Hör auf, dich zu bemitleiden , herrschte sie sich an. Sie zwang sich, die Schultern zu straffen und das Kinn zu heben, in der Hoffnung, die selbstbewusste Haltung würde auf ihr Inneres abfärben. Dann fiel die Zimmertür lautlos hinter ihr ins Schloss.
Emma war froh, auf dem Weg zur Haustür niemandem zu begegnen. Sie hätte es nicht ertragen, in Célines und Camillos anklagende Miene oder das süffisante Grinsen ihres Vaters blicken zu müssen. Schwungvoll riss sie die Tür auf – und erstarrte.
Mit schreckgeweiteten Augen beobachtete sie, wie zwei uniformierte Beamte, ein Mann und eine Frau, die Treppe zur Eingangstür der Villa erklommen. Beide trugen dunkelblaue Overalls, auf denen das Wappen der österreichischen Bundespolizei prangte. Sie schätzte den Mann auf Ende fünfzig. Er trug einen riesigen Schnurrbart, der sein halbes Gesicht verdeckte. Die Frau hatte langes blondes Haar, das sie zu einem strengen Zopf nach hinten gebunden hatte. Ihre ebenmäßigen Gesichtszüge verrieten, dass sie noch keine dreißig Jahre alt sein konnte. Mehrere Rettungssanitäter in Orange folgten ihnen auf dem Fuß.

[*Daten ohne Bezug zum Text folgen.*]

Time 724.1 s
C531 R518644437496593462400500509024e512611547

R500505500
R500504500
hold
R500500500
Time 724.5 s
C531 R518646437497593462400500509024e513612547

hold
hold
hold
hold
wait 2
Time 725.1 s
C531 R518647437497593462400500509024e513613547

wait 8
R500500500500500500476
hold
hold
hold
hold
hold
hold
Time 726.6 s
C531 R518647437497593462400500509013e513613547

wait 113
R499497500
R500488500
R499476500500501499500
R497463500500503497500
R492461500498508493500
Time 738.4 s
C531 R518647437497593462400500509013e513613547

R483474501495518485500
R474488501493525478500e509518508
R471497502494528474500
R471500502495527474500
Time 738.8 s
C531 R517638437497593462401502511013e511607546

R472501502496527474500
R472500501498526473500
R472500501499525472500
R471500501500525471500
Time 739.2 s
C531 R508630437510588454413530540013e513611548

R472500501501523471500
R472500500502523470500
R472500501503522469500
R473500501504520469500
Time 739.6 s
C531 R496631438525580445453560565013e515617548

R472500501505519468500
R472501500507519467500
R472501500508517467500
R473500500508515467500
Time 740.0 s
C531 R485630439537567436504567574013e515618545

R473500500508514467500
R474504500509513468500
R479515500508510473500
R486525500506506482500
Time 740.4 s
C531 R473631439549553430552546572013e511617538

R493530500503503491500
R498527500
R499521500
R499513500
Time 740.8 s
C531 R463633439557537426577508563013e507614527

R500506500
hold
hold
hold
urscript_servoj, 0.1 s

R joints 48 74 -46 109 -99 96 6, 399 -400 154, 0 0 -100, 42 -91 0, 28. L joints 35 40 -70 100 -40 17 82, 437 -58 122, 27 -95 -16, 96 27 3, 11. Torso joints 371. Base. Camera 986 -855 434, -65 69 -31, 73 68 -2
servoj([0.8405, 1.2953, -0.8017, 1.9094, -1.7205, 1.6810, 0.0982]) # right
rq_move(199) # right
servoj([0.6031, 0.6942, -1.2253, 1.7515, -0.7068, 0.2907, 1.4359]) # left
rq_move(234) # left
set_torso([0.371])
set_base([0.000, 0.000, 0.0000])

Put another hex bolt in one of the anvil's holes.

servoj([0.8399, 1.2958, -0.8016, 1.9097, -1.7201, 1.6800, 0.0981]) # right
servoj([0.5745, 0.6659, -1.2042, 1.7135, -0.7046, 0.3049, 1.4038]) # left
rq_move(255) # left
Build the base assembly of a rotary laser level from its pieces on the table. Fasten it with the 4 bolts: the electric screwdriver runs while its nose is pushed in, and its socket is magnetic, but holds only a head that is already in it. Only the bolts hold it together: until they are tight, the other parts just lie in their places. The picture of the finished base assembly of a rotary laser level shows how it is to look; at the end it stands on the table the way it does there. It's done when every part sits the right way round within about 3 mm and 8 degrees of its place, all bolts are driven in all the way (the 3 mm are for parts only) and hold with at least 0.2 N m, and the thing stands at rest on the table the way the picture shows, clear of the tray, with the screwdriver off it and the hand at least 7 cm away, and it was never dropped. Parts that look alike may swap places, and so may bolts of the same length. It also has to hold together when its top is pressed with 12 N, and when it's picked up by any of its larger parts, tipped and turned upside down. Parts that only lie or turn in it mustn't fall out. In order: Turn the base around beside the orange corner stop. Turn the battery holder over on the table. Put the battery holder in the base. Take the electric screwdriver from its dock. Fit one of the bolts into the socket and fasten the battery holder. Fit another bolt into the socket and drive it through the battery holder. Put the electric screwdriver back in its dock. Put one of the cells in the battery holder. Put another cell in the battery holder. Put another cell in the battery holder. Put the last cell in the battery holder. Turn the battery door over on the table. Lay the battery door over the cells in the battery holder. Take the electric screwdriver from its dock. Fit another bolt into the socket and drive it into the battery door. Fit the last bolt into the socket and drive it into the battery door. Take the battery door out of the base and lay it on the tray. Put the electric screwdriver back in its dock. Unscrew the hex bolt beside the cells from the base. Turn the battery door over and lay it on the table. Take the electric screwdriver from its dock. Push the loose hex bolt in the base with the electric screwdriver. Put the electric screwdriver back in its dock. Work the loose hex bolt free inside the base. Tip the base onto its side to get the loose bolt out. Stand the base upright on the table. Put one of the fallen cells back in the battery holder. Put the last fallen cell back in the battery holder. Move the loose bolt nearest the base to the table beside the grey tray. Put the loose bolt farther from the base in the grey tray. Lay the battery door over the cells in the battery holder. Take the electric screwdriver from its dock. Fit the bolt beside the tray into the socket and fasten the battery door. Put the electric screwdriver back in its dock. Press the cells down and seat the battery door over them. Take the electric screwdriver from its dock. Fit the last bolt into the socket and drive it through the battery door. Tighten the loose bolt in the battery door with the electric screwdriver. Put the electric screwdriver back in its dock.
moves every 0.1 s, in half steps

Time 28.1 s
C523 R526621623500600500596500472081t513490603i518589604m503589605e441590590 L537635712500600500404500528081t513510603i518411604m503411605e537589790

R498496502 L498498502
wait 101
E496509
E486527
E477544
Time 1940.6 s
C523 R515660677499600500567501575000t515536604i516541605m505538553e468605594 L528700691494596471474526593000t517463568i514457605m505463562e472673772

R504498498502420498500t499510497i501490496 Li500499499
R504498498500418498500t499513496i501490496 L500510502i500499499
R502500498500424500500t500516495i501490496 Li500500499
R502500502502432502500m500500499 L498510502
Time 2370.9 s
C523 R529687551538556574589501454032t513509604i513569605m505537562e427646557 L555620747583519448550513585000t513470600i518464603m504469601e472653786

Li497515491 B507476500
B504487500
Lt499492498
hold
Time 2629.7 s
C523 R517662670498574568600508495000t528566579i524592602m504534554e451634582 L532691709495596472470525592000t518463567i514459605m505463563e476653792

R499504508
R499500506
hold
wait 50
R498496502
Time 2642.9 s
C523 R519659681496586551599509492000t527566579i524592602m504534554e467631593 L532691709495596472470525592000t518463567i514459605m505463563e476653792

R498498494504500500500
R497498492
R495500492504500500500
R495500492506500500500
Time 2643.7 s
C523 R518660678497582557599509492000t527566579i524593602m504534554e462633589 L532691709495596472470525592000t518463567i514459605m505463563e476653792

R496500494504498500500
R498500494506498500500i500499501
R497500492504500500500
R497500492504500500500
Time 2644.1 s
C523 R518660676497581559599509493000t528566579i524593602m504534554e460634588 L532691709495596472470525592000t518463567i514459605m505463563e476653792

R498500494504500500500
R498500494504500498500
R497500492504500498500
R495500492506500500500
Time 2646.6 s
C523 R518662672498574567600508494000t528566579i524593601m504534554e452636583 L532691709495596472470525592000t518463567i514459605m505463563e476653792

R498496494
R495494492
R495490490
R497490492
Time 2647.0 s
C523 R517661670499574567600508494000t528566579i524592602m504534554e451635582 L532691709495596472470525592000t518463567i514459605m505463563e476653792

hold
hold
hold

„Kriminalpolizei. Bergmann mein Name, das ist meine Kollegin Frau Fichler. Wir sind wegen des tätlichen Angriffs hier“, begrüßte sie der Schnurrbartmann mit näselnder Stimme.
Emma riss die Augen auf. Sie musste sich verhört haben. Tätlicher Angriff ? Das konnte doch wohl nur ein schlechter Scherz sein! Doch die Polizisten sahen nicht aus, als wäre ihnen nach Scherzen zumute. Das Herz rutschte ihr in die Hose. Wortlos trat sie einen Schritt zur Seite und ließ die Beamten eintreten.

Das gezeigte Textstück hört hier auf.